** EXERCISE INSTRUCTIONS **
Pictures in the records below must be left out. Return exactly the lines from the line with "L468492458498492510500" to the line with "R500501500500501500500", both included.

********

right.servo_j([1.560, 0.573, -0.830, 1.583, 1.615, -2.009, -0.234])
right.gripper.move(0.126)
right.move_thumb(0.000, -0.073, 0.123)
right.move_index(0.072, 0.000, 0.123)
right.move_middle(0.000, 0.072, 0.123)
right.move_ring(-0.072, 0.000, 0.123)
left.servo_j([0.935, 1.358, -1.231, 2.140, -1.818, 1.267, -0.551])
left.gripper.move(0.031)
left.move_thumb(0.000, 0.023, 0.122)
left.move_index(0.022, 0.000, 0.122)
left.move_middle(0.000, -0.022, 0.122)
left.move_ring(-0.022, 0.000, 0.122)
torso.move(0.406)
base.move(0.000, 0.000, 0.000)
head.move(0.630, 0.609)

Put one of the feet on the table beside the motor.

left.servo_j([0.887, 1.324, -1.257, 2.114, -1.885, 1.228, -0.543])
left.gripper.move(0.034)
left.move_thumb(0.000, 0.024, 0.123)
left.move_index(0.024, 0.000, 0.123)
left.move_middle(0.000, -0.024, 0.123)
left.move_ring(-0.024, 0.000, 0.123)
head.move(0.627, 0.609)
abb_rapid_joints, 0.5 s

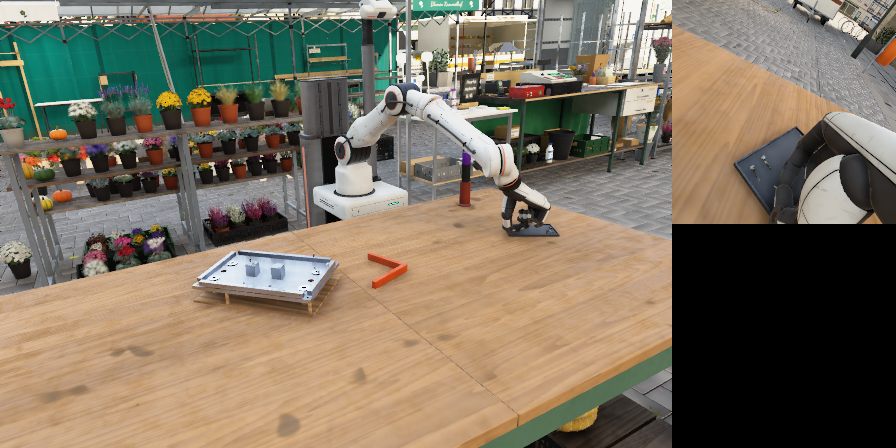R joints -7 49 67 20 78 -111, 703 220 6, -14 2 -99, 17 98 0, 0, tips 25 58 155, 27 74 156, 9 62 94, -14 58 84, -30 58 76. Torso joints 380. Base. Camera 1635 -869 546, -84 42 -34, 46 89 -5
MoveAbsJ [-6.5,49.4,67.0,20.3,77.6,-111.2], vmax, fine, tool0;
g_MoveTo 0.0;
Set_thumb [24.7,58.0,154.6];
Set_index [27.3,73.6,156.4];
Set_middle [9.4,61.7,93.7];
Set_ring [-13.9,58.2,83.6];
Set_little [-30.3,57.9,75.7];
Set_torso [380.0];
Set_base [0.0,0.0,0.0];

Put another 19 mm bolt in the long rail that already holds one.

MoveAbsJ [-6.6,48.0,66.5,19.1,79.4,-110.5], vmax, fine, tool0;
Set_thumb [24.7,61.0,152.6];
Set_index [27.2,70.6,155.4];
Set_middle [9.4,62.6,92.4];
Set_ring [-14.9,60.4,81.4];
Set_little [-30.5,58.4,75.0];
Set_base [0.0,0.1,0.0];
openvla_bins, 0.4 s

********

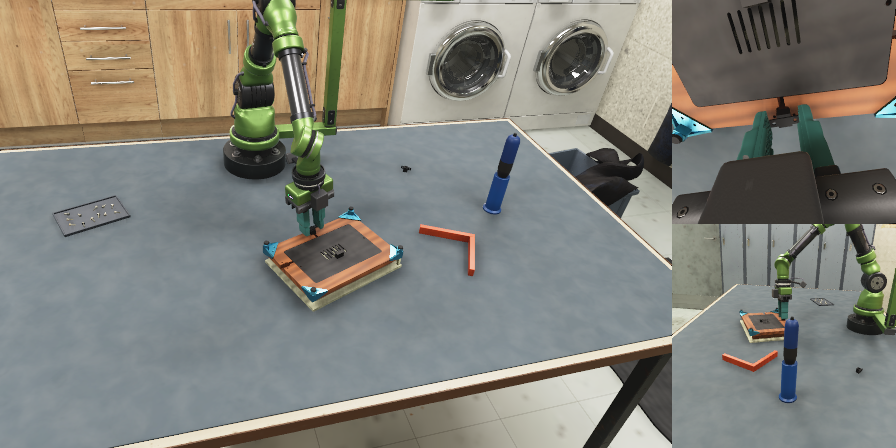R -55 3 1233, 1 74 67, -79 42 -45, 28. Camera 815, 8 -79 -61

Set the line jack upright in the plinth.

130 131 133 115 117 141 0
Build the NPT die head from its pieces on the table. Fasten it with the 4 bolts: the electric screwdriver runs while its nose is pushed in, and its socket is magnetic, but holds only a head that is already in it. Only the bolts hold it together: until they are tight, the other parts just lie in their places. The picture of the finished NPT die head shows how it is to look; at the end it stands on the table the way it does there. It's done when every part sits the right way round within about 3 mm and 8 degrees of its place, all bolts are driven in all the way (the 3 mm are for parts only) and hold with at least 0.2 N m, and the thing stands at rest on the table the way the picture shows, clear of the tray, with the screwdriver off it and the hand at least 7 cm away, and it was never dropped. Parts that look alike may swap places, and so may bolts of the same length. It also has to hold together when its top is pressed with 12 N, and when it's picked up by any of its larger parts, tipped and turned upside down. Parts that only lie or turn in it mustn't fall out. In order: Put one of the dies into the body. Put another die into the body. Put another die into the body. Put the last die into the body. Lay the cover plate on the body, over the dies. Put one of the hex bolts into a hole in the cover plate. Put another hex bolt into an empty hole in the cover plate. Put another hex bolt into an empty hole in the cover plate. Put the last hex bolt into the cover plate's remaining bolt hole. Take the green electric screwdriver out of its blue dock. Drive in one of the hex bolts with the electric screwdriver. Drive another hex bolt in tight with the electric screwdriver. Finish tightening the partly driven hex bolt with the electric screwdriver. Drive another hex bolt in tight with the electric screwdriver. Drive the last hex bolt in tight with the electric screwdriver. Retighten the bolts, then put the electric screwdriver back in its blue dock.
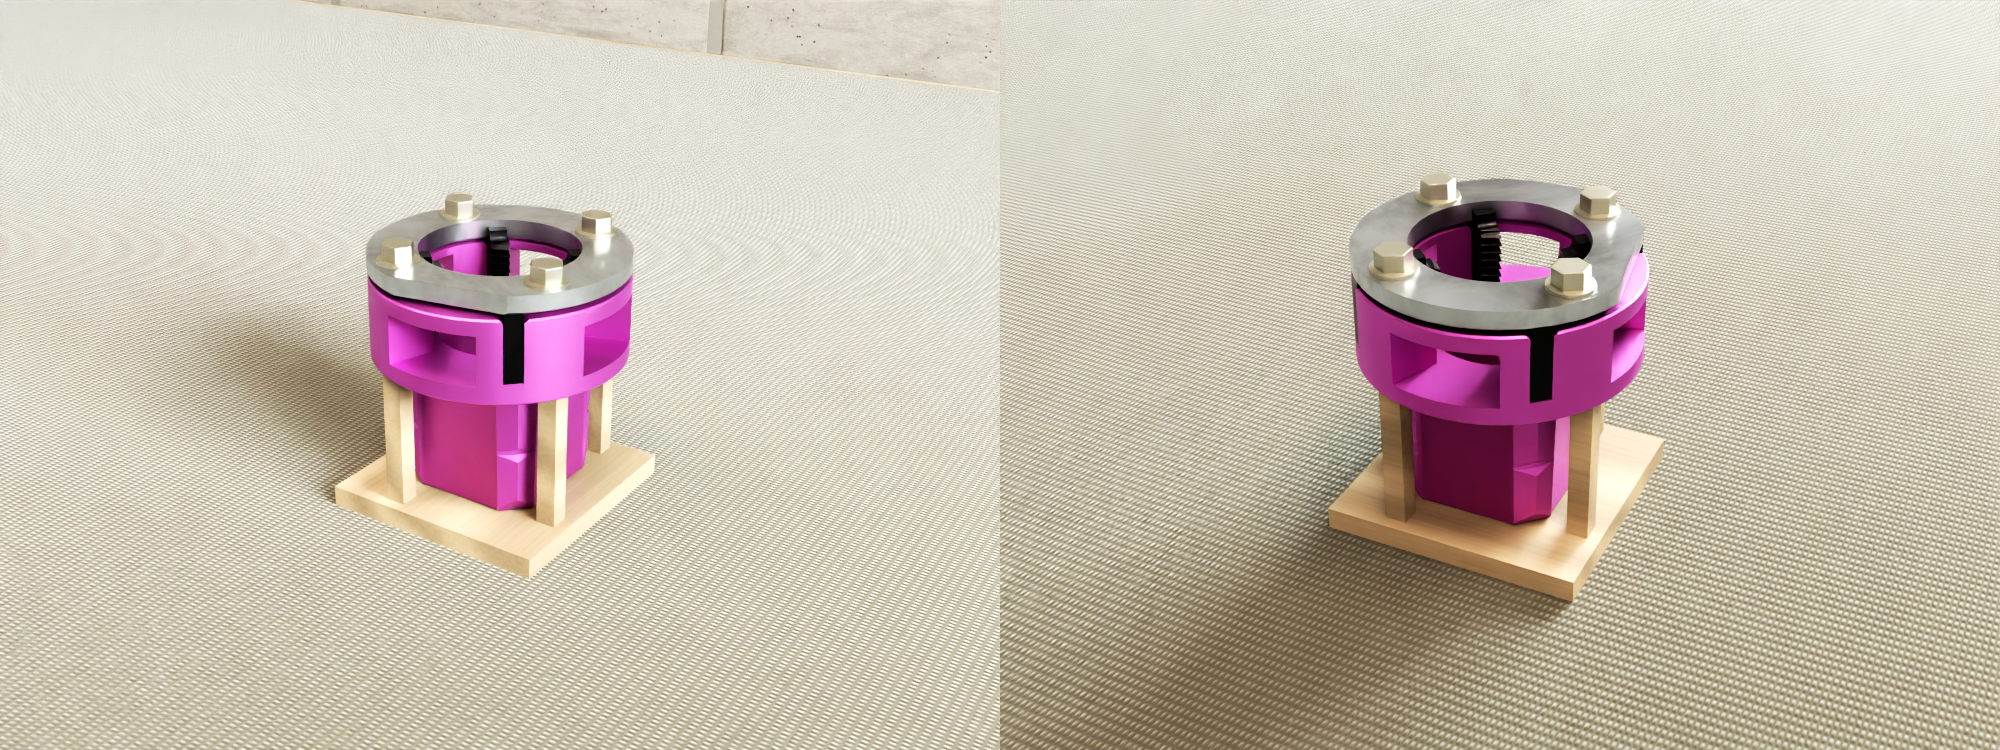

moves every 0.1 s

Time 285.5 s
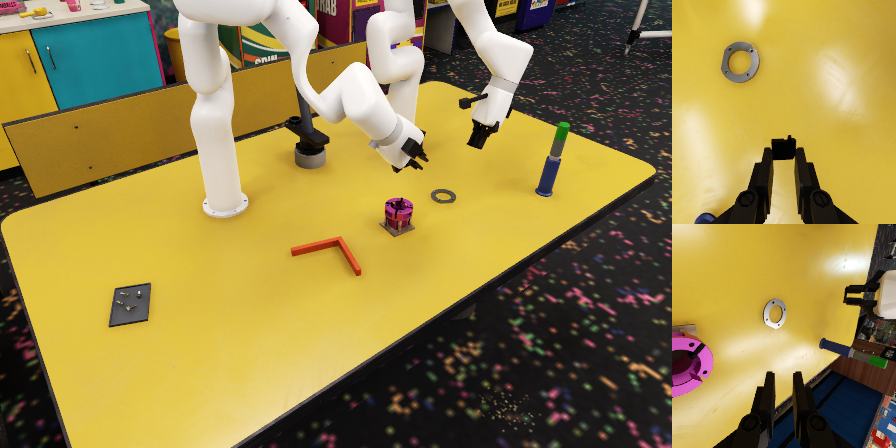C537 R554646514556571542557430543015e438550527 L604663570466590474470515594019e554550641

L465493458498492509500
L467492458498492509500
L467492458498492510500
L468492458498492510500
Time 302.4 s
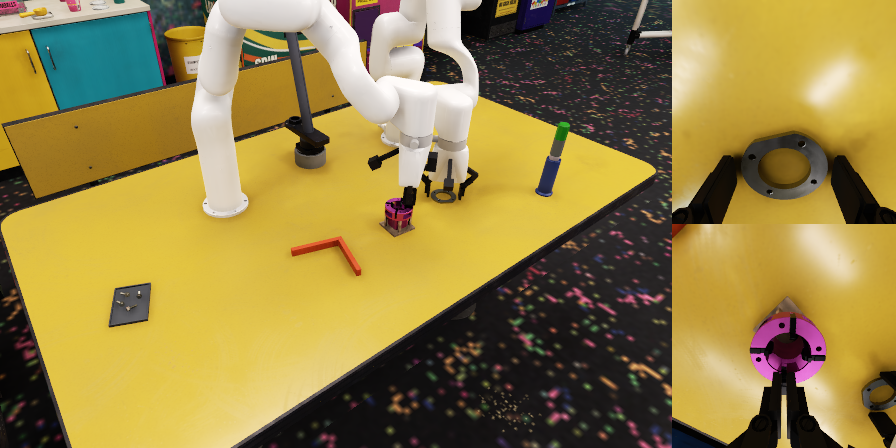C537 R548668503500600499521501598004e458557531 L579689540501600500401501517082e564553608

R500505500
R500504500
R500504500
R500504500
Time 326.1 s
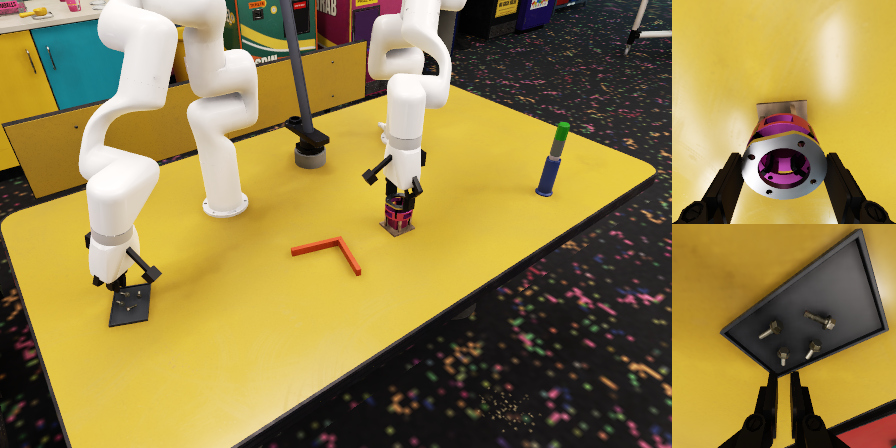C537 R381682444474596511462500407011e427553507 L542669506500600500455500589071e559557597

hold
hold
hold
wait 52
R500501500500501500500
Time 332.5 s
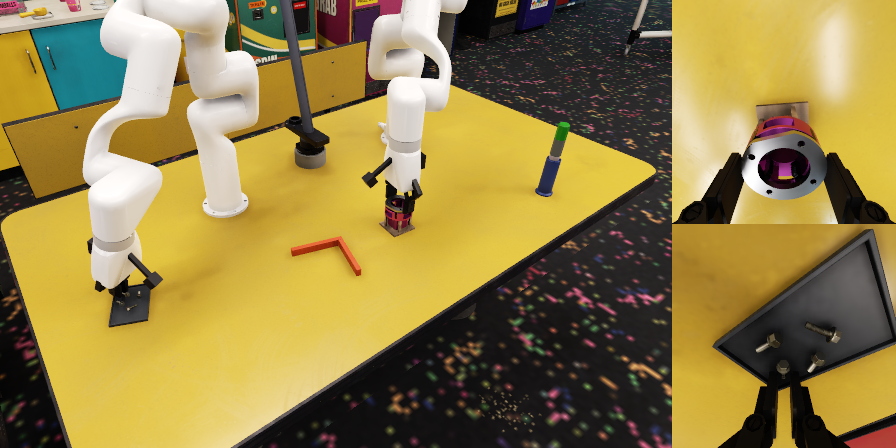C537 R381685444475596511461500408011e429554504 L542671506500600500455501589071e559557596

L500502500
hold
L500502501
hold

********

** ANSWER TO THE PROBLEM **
L468492458498492510500
Time 302.4 s
C537 R548668503500600499521501598004e458557531 L579689540501600500401501517082e564553608

R500505500
R500504500
R500504500
R500504500
Time 326.1 s
C537 R381682444474596511462500407011e427553507 L542669506500600500455500589071e559557597

hold
hold
hold
wait 52
R500501500500501500500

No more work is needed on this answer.